Eden leva les mains en l’air, faussement pris en faute avant de dire joyeusement : « je l’avoue, je l’avoue. » Pour le scientifique, ce n’était pas vraiment un problème qu’on puisse le croire homosexuel. De mémoire, il n’avait jamais eu de relation avec un homme – même pas une fois au chalet pour essayer – et il ne croyait pas qu’il apprécierait ce genre de relation. Il aimait bien trop la volupté des corps féminins, leurs courbes, leurs anatomies, leurs gouts et leurs attitudes. Toutefois, il n’avait pas besoin de prouver son orientation. Qu’on le croit gay ou hétéro, abstinent ou pervers, doué ou précoce, ce n’était le problème que de lui et de ses partenaires sexuelles.

Rieuses les deux femmes qui les accompagnaient n’eurent pas de difficulté à comprendre que les deux hommes plaisanter. Lavande en profita par ailleurs pour enlacer Eden, murmurant à son oreille des mots obscènes à propos de l’oreiller.

Toutefois, si Lange aurait pu faire de même avec sa camarade rock, il s’absenta. Non seulement pour recommander des boissons, mais également pour se rendre aux sanitaires.
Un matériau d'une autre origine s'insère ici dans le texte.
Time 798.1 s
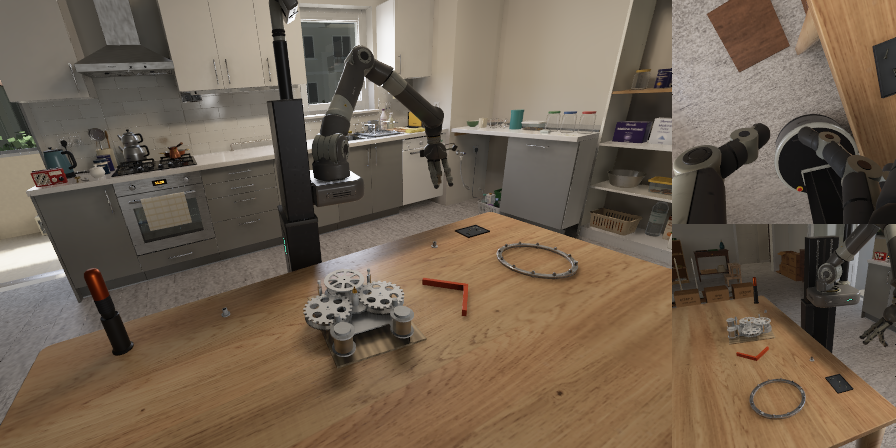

En revenant, il croisa la table d’une jeune femme, joyeuse, bonne vivante qui était en train d’enchaîner les paris stupides. Le pire, ce n’était pas qu’elle jouait – il faisait exactement pareil dès qu’il était seul dans un bar – mais qu’elle gagnait. Manquant de s’arrêter là, l’esprit brumeux par l’alcool, Lange perdit un peu de temps à l’observer. Elle était plutôt jolie, avec ses cheveux un bataille, son nez pas vraiment parfait, ses yeux brillants et ses lèvres qu’il imaginait souvent boudeuse. Lange aimait les femmes avec des traits de caractères physiques, qui n’avait rien de parfait. Qui frisait entre la beauté et la mocheté. Pour lui, celle-ci en faisait partie et – il aurait eu vingt ans, il l’aurait dragué avec effronterie.
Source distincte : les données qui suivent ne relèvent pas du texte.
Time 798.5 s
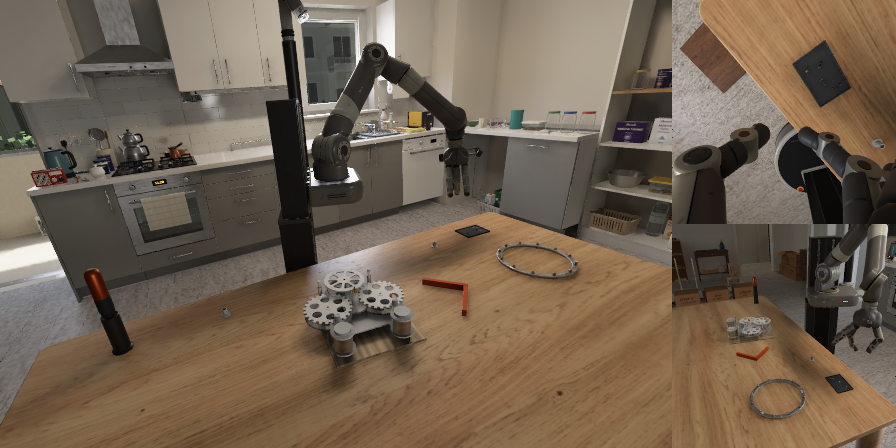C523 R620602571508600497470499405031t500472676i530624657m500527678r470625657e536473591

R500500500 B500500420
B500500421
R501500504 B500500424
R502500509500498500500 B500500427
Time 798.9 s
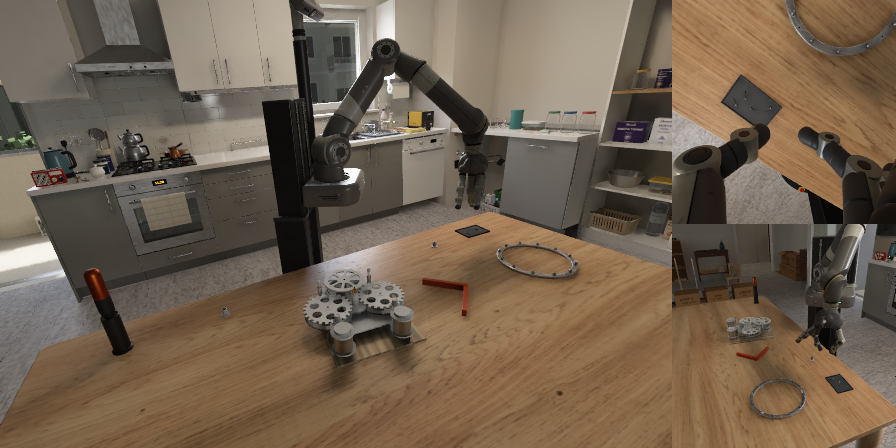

Retournant à sa table, le journaliste se remit à boire. Pendant son absence, alors qu’il avait lui-même commandé un autre pichet, Eden avait commandé des shoots. Lavande et Clarisse s’enchaînaient l’une et l’autre sur des défis stupides. Un jeu qui consistait à dire : celui qui a. Si l’affirmation était correcte, il fallait boire un shoot. Jeu tragique pour Lange qui avait essayé beaucoup de choses. Et alors que ses yeux voyant de plus en plus flous se perdaient sur la peau d’ébène de Lavande et la peau d’ivoire de Lavande, qu’il voyait Eden de plus en plus proche de la jeune femme noire, il manqua de s’étrangler en voyant leurs lèvres se chercher puis se toucher, avant de s’enchaîner sur un baiser trop passionné.

Ils sortirent pour fumer. La veste d’Eden posés sur les épaules de Lavande. Elle s’amusait à le taquiner, pendant qu’ils discutaient avec son ami. Clarisse se montrait elle-même tactile avec Lange, toutefois elle était bien plus ivre. Voyant son état, ils décidèrent de la ramener. Ils se mirent à partir, jusqu’à ce que le blond réalise : « J’ai oublié ma veste et ma sacoche … »

Le blond se dépêcha de courir en direction du bar, manquant de tomber. Arrivé à son siège, il ne trouva ni sa sacoche, ni sa veste. Il alla, par acquit de conscience, questionner le serveur qui le lui tendit en souriant amusé. Lange le remercia, et alors qu’il allait partir, il s’arrêta à nouveau pour observer la jeune femme de tous les défis. Elle semblait plus ivre encore et ses cheveux étaient encore plus flous. L’homme se saisit de son téléphone portable pour prendre en photographie des shoots traînant sur le comptoir, avant d’écrire un message.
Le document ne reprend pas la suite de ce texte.